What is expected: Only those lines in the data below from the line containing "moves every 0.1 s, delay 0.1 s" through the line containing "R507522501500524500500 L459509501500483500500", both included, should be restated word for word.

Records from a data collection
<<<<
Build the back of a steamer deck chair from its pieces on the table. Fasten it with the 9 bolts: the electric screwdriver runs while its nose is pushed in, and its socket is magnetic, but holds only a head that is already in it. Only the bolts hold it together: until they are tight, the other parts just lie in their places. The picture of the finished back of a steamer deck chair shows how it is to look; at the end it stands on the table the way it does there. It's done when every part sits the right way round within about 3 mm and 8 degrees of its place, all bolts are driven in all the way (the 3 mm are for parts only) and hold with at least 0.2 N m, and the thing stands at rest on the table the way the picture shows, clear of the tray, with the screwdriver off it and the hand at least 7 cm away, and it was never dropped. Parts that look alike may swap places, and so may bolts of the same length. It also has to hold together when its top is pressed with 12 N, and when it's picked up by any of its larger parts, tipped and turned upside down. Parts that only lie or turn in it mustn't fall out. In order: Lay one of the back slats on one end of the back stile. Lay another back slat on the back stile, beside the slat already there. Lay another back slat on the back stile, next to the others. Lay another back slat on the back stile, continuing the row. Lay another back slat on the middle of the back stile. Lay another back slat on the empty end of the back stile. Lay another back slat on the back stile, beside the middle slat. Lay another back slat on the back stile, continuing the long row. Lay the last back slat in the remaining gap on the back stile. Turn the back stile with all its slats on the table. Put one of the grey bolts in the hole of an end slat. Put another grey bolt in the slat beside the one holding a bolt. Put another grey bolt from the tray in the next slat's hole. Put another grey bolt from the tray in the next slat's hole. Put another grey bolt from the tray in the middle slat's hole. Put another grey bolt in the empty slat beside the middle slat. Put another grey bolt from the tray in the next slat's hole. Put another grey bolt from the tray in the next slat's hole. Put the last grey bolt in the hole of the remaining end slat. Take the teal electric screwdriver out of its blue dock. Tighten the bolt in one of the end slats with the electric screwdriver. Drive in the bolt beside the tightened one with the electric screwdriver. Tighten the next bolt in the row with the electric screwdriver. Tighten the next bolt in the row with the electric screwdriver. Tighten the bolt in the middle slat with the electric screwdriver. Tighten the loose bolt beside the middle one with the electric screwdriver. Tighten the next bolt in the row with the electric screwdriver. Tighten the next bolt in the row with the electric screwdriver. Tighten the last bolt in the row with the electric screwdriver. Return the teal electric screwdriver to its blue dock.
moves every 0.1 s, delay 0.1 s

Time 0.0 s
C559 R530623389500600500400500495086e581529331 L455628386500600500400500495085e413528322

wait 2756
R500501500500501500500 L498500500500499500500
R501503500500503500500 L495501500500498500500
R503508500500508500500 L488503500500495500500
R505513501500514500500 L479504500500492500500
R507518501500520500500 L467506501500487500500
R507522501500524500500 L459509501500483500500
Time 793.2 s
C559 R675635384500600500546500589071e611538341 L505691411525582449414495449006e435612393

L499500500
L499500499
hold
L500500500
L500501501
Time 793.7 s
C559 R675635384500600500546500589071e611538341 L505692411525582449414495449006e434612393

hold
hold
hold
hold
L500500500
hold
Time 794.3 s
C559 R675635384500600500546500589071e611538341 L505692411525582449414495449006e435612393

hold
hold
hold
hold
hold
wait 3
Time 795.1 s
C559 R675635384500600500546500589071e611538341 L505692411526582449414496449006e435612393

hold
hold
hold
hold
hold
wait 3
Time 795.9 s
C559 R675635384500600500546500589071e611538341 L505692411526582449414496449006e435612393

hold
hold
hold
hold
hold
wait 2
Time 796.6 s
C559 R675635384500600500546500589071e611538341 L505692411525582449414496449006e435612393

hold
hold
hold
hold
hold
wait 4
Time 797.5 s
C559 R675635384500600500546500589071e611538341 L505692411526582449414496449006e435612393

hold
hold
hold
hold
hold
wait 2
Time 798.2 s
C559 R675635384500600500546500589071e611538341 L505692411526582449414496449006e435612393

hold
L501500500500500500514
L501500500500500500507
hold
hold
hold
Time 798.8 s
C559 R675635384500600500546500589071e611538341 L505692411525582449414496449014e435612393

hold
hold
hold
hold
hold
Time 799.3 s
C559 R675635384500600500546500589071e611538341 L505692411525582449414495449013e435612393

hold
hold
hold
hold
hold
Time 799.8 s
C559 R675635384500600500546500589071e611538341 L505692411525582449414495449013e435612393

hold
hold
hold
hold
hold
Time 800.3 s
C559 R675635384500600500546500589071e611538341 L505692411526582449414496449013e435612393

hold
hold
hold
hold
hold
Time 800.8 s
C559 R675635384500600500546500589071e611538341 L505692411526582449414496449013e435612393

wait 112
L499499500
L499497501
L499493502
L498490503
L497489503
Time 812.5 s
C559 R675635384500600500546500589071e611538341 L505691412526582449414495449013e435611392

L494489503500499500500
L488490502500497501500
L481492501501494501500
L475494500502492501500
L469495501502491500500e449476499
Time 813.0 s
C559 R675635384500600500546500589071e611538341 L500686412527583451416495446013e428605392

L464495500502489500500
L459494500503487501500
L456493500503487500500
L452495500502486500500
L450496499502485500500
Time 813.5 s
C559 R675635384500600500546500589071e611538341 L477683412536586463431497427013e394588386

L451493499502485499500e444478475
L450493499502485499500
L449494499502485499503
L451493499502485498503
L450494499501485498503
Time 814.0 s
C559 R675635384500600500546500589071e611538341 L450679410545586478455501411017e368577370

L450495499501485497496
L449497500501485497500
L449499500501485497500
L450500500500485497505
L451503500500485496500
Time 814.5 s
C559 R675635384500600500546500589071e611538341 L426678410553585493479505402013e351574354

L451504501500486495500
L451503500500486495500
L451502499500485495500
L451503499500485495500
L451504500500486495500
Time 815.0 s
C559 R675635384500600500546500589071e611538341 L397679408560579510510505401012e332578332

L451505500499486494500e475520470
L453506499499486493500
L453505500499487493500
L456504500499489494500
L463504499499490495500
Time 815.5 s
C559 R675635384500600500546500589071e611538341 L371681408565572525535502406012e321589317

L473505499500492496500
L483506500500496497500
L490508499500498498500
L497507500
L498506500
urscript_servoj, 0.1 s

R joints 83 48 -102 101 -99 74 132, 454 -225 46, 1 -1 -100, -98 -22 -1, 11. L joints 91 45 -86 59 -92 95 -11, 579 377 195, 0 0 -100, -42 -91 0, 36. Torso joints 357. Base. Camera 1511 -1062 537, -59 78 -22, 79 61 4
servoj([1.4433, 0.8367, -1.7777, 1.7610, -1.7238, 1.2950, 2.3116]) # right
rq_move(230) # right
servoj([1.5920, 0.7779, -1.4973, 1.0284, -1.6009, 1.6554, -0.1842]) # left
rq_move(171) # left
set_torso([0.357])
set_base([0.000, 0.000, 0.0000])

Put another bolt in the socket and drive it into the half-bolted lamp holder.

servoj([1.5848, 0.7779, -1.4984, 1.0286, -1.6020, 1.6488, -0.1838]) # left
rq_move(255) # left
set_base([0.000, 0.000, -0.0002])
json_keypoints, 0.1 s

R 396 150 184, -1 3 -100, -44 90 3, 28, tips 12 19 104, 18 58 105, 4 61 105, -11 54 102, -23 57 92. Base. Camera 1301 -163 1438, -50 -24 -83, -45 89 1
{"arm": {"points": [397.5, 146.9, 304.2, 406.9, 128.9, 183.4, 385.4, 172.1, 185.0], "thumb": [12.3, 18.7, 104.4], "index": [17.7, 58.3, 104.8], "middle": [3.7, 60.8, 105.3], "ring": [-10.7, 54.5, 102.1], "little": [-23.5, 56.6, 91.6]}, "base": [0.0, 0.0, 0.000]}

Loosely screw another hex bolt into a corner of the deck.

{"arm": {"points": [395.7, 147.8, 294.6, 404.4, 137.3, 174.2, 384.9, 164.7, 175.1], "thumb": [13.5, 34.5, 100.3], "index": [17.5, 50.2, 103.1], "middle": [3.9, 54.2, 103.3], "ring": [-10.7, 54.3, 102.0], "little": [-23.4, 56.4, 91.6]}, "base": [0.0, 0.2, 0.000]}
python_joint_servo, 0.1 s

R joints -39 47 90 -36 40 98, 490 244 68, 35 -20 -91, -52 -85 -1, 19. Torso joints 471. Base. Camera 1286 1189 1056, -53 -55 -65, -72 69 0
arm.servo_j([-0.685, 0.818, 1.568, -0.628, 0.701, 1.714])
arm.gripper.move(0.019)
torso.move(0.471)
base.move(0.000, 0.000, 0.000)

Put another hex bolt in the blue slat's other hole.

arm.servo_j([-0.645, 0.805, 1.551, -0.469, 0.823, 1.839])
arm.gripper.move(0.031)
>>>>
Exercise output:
moves every 0.1 s, delay 0.1 s

Time 0.0 s
C559 R530623389500600500400500495086e581529331 L455628386500600500400500495085e413528322

wait 2756
R500501500500501500500 L498500500500499500500
R501503500500503500500 L495501500500498500500
R503508500500508500500 L488503500500495500500
R505513501500514500500 L479504500500492500500
R507518501500520500500 L467506501500487500500
R507522501500524500500 L459509501500483500500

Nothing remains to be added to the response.